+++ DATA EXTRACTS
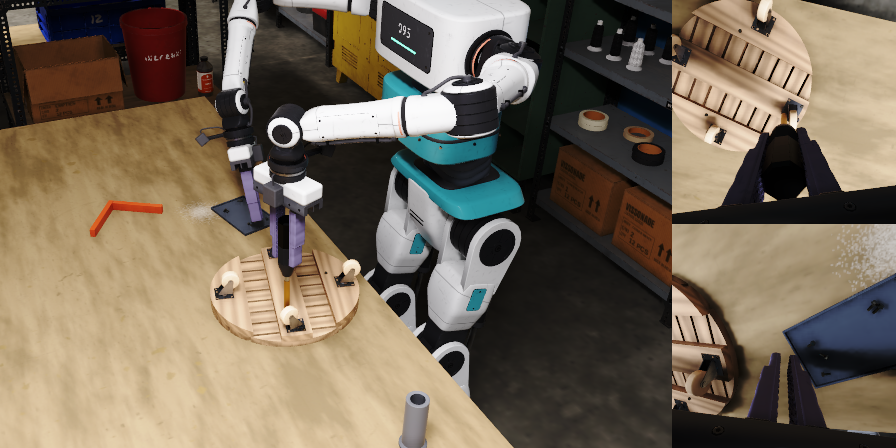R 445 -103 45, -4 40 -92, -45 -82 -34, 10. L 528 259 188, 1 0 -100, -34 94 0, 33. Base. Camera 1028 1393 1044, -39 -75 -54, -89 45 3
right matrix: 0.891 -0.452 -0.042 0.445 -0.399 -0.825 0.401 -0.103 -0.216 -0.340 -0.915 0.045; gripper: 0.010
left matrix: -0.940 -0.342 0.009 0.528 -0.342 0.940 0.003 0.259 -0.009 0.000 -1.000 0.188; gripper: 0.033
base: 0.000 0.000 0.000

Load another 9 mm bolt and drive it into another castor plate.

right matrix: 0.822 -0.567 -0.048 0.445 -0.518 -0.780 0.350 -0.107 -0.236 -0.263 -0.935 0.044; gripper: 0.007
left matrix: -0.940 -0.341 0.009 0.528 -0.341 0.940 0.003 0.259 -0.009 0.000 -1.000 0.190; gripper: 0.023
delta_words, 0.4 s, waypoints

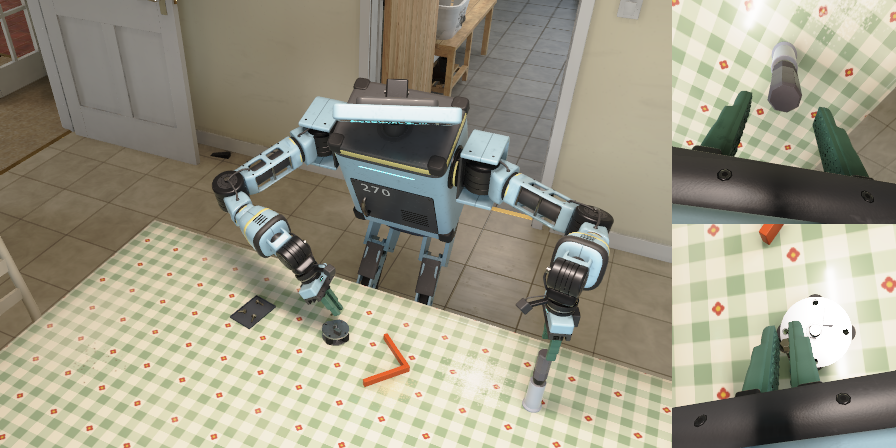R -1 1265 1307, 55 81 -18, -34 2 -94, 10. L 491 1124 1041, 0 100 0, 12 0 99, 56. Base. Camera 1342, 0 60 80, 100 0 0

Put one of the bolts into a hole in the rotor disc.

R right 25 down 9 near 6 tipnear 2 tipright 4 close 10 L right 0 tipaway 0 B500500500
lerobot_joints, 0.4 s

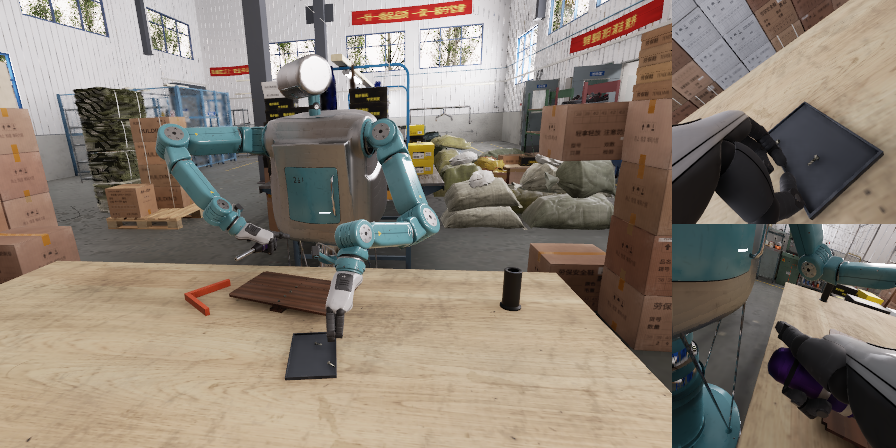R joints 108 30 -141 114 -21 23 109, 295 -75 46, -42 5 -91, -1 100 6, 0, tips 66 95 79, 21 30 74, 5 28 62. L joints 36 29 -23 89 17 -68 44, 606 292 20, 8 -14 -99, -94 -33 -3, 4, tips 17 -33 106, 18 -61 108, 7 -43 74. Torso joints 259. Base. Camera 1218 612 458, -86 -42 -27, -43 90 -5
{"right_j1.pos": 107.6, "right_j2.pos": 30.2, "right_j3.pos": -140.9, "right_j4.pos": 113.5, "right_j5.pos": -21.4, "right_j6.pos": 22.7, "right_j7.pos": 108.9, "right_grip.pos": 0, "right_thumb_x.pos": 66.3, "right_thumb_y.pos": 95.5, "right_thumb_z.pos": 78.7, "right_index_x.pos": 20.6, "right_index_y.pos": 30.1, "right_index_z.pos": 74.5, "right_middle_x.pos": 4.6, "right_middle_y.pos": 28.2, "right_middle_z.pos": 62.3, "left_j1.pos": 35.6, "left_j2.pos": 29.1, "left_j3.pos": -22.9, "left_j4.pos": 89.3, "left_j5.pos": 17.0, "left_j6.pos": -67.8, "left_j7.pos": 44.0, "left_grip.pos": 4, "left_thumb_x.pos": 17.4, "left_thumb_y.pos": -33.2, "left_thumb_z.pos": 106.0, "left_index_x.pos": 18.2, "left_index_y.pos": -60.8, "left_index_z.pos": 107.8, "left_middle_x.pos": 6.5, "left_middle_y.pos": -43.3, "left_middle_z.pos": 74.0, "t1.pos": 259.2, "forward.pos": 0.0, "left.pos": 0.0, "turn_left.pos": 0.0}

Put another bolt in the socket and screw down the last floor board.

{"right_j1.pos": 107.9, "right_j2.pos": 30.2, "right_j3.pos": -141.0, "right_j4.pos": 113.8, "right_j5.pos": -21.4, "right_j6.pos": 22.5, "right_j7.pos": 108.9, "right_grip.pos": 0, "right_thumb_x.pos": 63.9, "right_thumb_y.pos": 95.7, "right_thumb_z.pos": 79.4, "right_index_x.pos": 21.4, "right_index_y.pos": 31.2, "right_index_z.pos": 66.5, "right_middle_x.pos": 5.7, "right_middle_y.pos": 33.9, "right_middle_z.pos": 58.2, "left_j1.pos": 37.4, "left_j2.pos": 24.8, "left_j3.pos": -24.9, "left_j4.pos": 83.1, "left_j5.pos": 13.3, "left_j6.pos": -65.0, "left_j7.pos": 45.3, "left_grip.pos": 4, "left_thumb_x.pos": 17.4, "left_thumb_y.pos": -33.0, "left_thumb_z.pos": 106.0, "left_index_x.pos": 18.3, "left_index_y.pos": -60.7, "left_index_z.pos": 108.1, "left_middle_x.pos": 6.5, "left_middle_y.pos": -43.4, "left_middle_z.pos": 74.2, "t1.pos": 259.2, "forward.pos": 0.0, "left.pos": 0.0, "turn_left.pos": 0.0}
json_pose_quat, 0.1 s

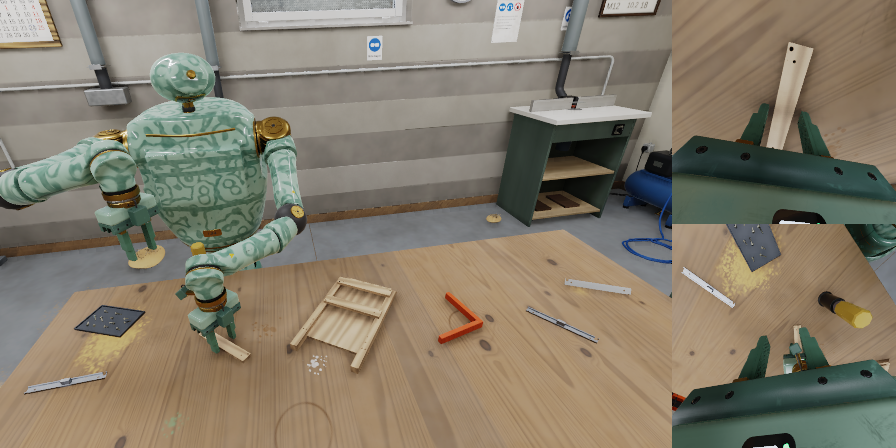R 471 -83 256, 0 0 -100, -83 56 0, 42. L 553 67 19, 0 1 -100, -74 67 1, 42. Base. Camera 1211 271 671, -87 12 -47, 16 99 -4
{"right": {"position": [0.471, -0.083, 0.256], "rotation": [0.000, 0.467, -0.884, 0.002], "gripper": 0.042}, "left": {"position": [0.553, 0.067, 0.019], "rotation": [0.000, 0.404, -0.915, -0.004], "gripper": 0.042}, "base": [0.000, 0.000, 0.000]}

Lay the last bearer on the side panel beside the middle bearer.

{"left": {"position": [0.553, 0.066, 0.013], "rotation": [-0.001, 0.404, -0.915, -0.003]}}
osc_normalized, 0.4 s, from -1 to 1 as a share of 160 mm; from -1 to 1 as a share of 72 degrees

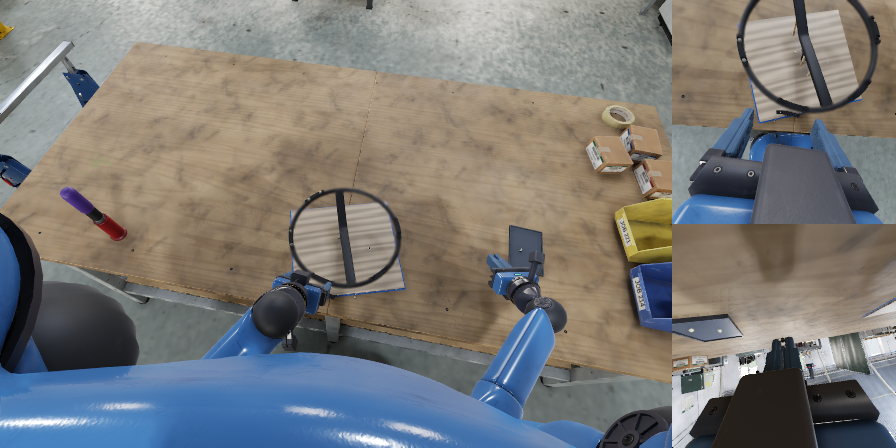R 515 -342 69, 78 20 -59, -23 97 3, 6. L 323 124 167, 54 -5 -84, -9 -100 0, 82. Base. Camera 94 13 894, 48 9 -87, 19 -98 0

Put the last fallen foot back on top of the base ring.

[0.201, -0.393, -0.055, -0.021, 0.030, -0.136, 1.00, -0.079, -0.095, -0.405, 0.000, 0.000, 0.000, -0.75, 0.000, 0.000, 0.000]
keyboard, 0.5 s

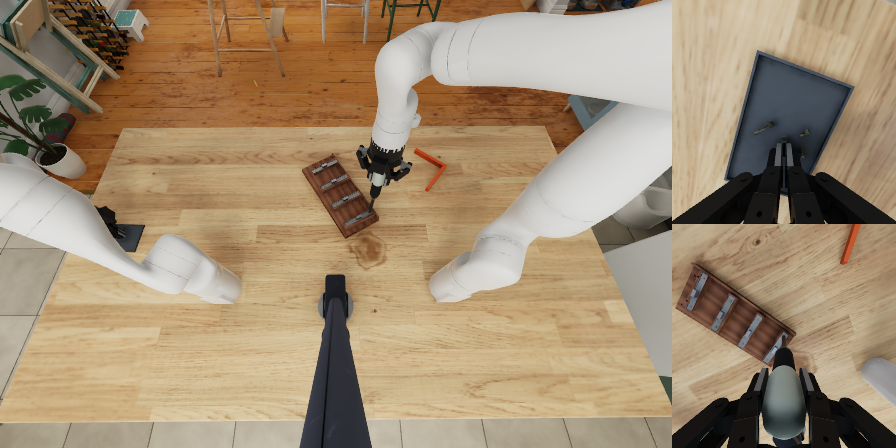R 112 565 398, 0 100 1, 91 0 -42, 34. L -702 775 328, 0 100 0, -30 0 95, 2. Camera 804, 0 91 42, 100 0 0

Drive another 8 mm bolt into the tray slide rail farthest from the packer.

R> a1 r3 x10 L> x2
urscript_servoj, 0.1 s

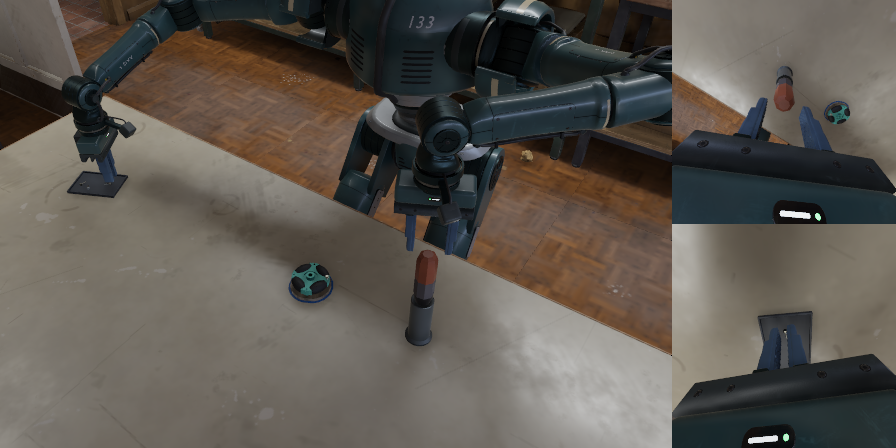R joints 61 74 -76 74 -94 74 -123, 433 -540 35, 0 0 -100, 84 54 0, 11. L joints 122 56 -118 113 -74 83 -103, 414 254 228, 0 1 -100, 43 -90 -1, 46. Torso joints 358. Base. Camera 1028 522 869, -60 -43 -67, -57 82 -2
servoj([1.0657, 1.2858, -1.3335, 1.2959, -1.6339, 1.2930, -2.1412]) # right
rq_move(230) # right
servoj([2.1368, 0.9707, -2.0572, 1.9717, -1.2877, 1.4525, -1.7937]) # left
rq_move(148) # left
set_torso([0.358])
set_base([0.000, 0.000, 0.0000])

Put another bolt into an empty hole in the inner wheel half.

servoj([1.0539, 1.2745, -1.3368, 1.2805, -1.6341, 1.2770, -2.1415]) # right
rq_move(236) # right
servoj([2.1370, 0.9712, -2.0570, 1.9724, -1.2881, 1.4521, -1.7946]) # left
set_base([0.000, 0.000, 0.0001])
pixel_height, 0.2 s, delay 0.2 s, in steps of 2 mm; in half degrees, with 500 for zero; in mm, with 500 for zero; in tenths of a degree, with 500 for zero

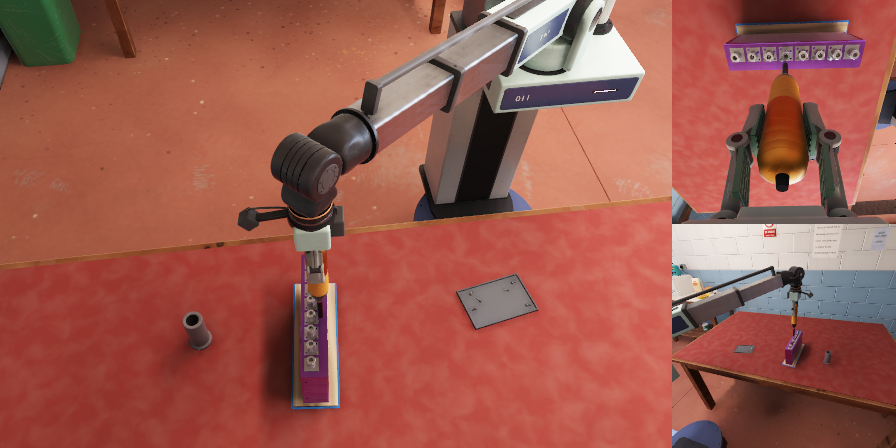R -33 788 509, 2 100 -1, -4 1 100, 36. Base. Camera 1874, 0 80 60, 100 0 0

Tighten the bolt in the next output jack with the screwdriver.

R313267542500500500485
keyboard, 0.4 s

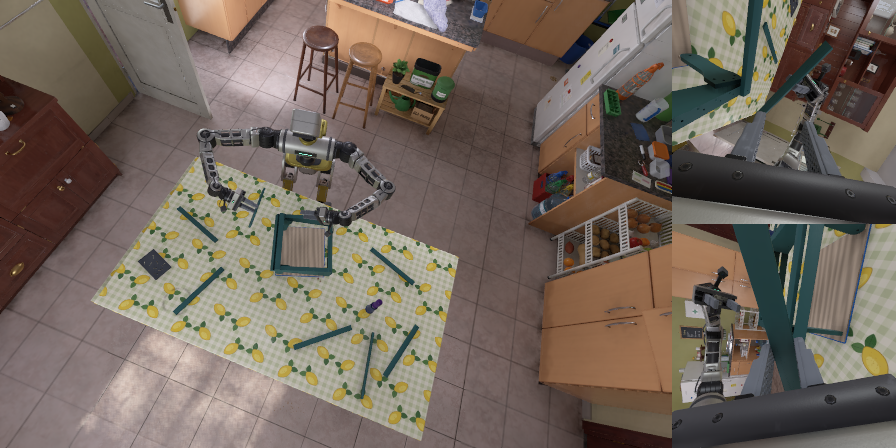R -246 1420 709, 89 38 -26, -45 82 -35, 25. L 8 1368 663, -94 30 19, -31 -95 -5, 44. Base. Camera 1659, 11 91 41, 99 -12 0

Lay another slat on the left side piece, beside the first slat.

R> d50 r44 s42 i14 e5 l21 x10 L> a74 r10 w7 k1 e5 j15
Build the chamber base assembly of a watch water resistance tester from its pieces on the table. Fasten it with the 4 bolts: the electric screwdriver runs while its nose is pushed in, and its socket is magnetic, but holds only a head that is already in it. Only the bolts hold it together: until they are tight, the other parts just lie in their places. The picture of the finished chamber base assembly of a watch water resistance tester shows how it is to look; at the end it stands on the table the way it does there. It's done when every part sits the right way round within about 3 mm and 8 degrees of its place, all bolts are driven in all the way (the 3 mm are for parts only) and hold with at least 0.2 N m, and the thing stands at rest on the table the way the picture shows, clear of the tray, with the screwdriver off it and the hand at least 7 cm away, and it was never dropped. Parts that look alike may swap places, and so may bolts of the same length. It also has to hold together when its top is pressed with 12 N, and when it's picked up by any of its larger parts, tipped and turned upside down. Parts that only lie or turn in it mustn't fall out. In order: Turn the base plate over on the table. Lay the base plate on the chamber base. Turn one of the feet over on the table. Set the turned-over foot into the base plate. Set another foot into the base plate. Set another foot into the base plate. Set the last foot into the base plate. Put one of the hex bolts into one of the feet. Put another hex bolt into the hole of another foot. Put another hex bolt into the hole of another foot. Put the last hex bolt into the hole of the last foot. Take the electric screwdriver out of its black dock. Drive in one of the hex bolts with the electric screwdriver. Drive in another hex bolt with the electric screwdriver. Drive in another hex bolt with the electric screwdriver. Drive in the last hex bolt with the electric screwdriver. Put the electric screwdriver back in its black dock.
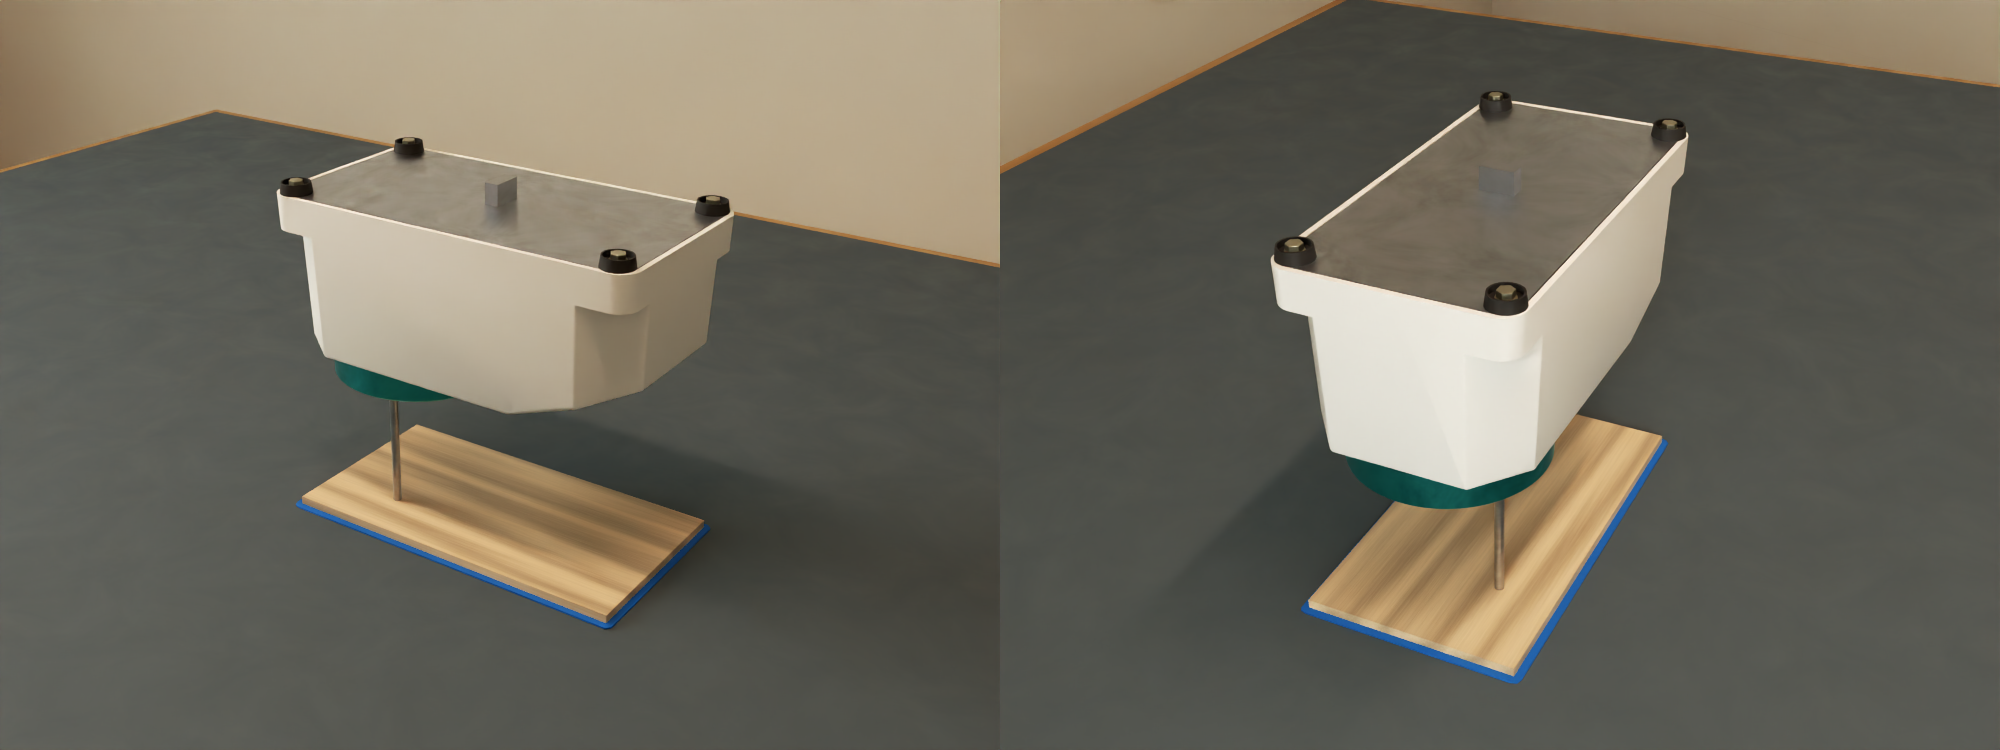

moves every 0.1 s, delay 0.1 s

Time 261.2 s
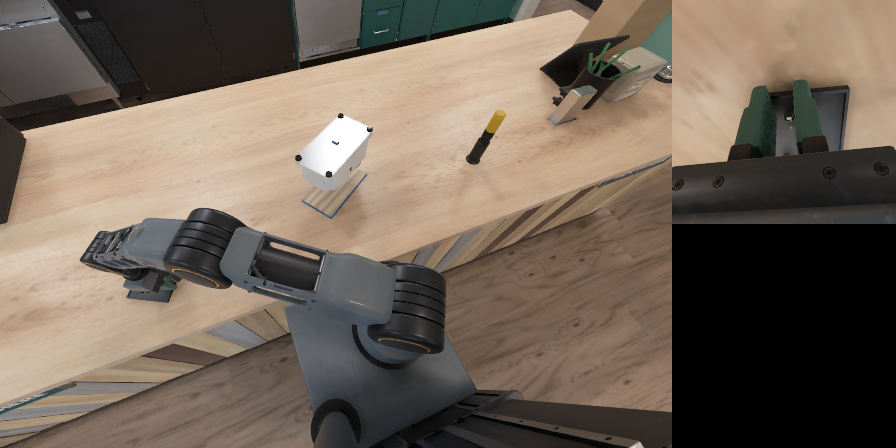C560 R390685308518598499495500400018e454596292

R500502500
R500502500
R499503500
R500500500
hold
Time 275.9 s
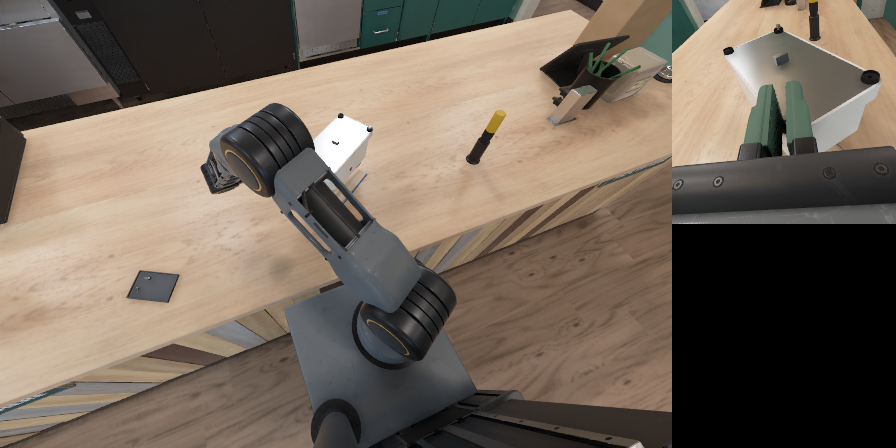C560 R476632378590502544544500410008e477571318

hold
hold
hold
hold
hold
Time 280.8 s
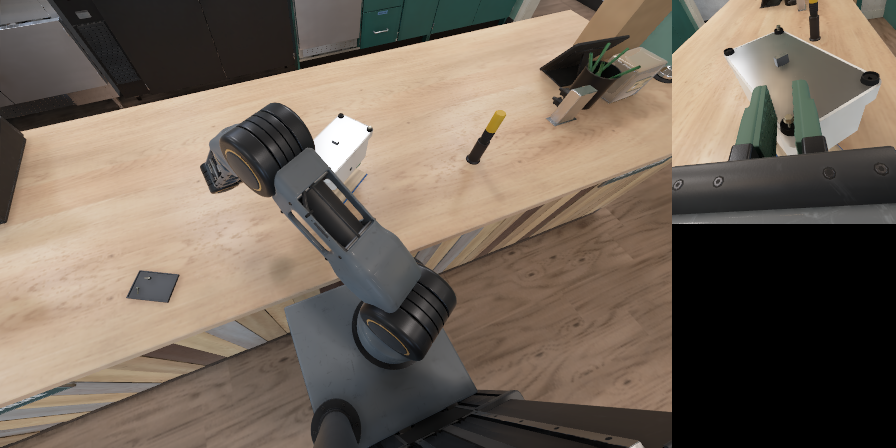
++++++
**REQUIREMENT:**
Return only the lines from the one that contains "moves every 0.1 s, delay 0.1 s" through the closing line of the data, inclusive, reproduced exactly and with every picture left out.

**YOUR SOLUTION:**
moves every 0.1 s, delay 0.1 s

Time 261.2 s
C560 R390685308518598499495500400018e454596292

R500502500
R500502500
R499503500
R500500500
hold
Time 275.9 s
C560 R476632378590502544544500410008e477571318

hold
hold
hold
hold
hold
Time 280.8 s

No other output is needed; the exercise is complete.